Żużlowcy Stelmet Falubazu Zielona Góra w pełni wykorzystali brak w bydgoskim składzie Grega Hancocka oraz Aleksandra Łoktajewa i pewnie zwyciężyli nad Brdą 52:38.

Bydgoszczanie do spotkania z kandydatem do triumfu w Speedway Ekstralidze przystąpili w mocno eksperymentalnym składzie. W kadrze miejscowej ekipy zabrakło lidera Amerykanina Grega Hancocka oraz Rosjanina Aleksandra Łoktajewa. Przyczyną była chęć oszczędzania pieniędzy na przyszły sezon. Natomiast zielonogórzanie postanowili dać szansę Duńczykowi Mikkelowi B. Jensenowi, który w skoczył do składu za kontuzjowanego Andreasa Jonssona. Zdecydowanie lepiej na tych roszadach wyszli przyjezdni.
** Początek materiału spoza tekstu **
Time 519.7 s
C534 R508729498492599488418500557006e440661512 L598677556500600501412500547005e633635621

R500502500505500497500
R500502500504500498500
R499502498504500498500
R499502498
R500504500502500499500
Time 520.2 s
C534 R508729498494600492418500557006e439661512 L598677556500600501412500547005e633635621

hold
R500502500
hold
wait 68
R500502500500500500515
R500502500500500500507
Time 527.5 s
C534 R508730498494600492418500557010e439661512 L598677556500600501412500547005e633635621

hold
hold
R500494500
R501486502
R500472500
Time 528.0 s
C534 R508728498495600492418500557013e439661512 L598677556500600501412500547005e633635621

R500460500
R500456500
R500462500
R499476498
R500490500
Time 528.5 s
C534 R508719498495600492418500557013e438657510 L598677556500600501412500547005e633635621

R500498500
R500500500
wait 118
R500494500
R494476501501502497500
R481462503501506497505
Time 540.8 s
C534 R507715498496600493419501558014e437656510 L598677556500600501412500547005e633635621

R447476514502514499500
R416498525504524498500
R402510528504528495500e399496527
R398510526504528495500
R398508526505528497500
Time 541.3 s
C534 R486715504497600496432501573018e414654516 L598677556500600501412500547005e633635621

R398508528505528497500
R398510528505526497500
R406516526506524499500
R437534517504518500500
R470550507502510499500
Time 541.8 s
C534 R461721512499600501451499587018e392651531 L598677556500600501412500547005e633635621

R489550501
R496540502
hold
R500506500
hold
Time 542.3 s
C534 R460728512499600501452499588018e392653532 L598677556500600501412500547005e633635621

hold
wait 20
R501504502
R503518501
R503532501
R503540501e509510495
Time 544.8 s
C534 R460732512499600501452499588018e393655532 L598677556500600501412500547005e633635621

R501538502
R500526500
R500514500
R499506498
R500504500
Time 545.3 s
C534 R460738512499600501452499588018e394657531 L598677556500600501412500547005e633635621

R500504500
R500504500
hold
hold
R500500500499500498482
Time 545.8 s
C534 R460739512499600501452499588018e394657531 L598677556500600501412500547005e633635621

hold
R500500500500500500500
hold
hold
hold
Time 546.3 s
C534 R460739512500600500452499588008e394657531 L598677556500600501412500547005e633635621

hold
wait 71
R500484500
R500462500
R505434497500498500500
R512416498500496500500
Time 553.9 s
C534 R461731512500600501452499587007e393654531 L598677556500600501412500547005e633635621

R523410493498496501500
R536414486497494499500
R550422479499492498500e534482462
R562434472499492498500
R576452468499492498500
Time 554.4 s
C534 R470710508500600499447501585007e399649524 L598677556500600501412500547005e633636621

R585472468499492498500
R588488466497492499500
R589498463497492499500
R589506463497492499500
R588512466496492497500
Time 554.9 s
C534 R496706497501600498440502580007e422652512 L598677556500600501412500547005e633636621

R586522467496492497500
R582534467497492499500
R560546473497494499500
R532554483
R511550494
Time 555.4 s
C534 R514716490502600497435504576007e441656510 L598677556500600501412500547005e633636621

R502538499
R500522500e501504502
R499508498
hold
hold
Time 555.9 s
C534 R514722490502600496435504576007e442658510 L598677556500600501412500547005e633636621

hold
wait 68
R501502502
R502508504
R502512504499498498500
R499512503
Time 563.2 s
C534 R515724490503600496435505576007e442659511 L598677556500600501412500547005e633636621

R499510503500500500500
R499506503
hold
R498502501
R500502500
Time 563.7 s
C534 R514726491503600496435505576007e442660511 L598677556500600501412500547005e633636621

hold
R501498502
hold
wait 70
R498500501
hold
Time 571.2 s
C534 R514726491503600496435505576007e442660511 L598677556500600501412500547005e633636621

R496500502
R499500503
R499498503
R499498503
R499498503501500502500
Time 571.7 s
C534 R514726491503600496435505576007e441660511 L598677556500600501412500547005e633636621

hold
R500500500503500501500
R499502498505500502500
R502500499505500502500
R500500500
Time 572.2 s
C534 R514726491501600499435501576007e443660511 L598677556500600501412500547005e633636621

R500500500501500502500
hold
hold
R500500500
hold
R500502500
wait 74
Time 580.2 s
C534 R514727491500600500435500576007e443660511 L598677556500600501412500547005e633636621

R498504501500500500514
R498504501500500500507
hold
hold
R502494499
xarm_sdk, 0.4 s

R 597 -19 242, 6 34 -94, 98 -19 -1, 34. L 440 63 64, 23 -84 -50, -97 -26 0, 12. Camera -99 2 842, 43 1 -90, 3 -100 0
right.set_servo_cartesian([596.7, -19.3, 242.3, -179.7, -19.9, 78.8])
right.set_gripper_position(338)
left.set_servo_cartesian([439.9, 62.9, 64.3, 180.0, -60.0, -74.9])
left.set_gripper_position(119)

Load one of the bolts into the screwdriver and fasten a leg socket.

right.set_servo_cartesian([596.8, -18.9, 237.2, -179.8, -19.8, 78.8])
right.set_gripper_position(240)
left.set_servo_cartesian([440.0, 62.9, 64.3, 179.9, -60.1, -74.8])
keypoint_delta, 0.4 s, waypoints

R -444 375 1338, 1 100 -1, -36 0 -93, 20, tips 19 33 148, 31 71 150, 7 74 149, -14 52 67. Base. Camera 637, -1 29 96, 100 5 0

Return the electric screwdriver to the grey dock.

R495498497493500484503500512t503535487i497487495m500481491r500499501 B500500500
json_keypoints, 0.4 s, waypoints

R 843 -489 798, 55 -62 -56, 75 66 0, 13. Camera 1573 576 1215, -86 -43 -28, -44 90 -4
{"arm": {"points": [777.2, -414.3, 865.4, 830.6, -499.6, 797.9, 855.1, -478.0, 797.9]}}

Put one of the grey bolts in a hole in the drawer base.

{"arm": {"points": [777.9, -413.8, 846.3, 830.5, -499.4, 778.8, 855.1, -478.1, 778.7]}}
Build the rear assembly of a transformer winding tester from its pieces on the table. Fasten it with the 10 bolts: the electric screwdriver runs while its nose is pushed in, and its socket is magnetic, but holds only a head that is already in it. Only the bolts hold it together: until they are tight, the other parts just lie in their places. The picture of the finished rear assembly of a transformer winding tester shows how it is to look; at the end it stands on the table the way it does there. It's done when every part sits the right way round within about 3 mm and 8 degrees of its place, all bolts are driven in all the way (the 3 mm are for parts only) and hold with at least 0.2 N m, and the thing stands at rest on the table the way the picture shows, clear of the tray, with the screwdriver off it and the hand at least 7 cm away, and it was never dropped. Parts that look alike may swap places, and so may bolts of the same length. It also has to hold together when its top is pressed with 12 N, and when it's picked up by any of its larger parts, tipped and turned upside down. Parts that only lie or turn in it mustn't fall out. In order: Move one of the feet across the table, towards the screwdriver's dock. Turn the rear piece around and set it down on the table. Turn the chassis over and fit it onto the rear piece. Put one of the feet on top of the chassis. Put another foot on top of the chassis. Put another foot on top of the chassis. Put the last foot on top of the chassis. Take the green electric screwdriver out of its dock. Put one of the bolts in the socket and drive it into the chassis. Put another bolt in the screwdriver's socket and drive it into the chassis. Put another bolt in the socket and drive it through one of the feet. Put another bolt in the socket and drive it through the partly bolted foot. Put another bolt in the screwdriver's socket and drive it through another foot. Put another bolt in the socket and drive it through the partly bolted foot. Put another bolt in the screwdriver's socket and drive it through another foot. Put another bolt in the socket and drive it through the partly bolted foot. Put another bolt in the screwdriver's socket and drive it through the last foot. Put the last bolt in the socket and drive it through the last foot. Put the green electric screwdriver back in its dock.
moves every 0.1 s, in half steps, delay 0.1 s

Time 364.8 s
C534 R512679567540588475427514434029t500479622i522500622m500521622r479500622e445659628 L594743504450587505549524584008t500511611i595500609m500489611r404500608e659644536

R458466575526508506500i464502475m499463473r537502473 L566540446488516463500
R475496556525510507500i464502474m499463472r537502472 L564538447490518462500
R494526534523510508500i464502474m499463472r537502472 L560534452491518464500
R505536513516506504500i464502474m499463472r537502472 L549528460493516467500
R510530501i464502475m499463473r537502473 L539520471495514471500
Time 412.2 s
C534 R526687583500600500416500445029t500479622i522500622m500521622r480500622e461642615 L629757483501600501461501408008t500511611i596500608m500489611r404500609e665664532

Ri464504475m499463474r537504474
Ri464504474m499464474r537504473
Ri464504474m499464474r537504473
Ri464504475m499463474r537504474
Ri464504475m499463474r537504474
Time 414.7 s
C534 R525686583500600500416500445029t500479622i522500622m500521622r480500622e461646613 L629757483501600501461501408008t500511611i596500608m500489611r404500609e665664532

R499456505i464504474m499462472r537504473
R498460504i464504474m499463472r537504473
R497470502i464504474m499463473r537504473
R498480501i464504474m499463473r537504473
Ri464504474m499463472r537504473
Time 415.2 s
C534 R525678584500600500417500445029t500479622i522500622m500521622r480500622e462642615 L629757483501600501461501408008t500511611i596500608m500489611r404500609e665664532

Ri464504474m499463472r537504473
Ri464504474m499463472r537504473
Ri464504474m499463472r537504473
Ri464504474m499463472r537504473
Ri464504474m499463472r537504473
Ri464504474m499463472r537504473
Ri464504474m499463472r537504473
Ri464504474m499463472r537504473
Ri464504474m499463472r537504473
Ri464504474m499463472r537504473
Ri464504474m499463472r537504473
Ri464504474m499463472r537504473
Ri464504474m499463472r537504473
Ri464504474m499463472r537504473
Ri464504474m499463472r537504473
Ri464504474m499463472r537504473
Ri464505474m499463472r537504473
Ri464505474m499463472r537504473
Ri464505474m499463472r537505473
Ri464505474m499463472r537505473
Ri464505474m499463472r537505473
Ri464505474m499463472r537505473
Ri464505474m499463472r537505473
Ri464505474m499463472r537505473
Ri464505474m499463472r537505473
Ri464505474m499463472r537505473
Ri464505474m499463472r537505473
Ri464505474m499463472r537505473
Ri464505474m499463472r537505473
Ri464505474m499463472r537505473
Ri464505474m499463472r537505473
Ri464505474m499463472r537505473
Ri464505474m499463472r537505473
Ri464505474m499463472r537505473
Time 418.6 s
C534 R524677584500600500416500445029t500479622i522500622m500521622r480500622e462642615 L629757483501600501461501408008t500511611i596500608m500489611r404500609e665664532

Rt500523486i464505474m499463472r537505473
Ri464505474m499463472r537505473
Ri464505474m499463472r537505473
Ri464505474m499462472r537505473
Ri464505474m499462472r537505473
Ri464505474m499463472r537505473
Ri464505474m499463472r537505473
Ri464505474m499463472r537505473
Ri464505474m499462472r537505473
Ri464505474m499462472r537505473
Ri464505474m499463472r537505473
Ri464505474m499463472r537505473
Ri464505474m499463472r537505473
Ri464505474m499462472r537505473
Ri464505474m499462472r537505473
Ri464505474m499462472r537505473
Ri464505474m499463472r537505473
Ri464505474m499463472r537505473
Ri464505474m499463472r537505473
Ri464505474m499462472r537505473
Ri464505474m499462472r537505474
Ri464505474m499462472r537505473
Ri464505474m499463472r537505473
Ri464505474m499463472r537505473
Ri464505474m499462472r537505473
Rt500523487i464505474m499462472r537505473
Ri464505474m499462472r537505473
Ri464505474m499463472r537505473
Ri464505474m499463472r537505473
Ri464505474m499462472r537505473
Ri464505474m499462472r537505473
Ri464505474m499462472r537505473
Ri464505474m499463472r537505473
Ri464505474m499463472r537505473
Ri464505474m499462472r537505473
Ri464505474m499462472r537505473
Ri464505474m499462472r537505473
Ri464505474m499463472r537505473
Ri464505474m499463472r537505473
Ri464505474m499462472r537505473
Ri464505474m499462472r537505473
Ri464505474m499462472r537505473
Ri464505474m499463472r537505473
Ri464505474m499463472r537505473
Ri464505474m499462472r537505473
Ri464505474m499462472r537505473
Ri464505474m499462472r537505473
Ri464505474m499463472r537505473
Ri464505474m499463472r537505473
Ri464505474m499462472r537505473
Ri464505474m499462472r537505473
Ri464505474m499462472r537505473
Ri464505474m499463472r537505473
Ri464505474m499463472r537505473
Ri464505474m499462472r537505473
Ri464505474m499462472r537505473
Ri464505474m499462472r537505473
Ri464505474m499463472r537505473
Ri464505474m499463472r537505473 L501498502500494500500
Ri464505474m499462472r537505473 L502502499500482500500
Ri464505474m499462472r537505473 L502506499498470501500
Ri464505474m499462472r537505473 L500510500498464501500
Na to wskazywał już początek zawodów. Po pierwszych trzech wyścigach Stelmet Falubaz prowadził 11:7. Ponadto zespół Rafała Dobruckiego dysponował piekielnie mocnymi startami, co stawiało w ich uprzywilejowanej sytuacji. - Kilka wyścigów z naszej strony było naprawdę dobrych. Jednak wiedziałem, że w pewnym momencie zielonogórzanie zrobią swoje i nam po prostu odjadą w nominowanych. Stelmet Falubaz ma mocny zespół i tak się stało - przyznał po meczu trener gospodarzy Jacek Woźniak.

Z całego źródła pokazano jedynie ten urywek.